There are other emerging fissures, as well. The aggressively photogenic John Edwards was cruising along, detailing his litany of liberal causes last week until, during question time, he invoked the “I” word — Israel. Perhaps the greatest short-term threat to world peace, Edwards remarked, was the possibility that Israel would bomb Iran’s nuclear facilities. As a chill descended on the gathering, the Edwards event was brought to a polite close.

Support for Israel in the U.S. has lately become bafflingly multi-cultural, representing an alliance between diaspora Jews, traditional Zionists and evangelicals. Support from Christian zealots, who now represent about one third of Israel’s tourist business, is welcomed even though, according to evangelical doctrine, Judgment Day will bring the ultimate destruction of Israel and death to most of its residents.

The Economist observed this week that “knee jerk defensiveness” of Israel ultimately will erode support for that country around the world, even among Jews. Only 17% of American Jews today regard themselves as “pro-Zionist,” the magazine points out, and only 57% say that “caring about Israel is a very important part of being Jewish.” And Jimmy Carter only exacerbates these mixed signals with his recent perorations that Israel must “give back” territories to the Palestinians.

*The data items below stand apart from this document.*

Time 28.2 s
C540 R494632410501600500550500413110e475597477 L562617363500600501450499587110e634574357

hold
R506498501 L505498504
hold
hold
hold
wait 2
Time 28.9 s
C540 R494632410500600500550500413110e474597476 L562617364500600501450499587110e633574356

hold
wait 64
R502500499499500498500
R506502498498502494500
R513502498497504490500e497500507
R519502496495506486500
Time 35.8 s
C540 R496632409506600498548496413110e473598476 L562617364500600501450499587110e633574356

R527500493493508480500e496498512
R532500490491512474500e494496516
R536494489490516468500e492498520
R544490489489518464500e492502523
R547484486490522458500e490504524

So according to the Economist, nobody is fond of the Israel taking a reactionary stance, including Jews. Which says to me that IF Edwards denounced the notion of Israel attacking Iran that he wouldn’t be alone in holding such an opinion. This, however won’t shield him from the right wing attacks on him for daring to criticize Israel. If you plug your nose and wade thru the right-wing blogosphere, you’ll find an incestuous circle of sites all linking to this NRO piece:

Really? Israel is the biggest threat? Not Ahmedinijad? Not al-Qaeda? Not a coup attempt in Pakistan? Not a complete breakdown in Iraq drawing in the Saudis, Turks, and Iranians?

But then I read this:

WASHINGTON John Edwards’ presidential campaign wants to make it clear that he doesn’t consider Israel a threat to world peace.

A spokesman for the 2008 Democratic candidate issued a statement today denying such a report on Variety.com.
Columnist Peter Bart reports that Edwards told a Hollywood fundraiser last month that the possibility that Israel would bomb Iran’s nuclear facilities is perhaps the greatest short-term threat to world peace.

Edwards’ spokesman Jonathan Prince says the article is erroneous. He says Edwards says one of the greatest short-term threats to world peace is Iran acquiring a nuclear weapon.

So if this article is correct, then the Edwards campaign is actually fueling the bullshit tough talk on Iran now. I really don’t know what to think here, but I’m either very unhappy with John Edwards’ talk on Iran or how the media is portraying his position on Iran. Some clarity is needed, as I agree with democracy arsenal:

With that said, it is tough sometimes to interpret Iran quotes, as we found out yesterday. Let’s say, for example, if someone says: “any type of military action against Iran should be an absolute last resort and every effort should be made to avoid confrontation,” or “we have no intention of attacking Iran” and then they say something like “all options should be left on the table,” then those two statements, while different in tone, are not necessarily contradictory. The argument could be made that its possible to believe both things simultaneously.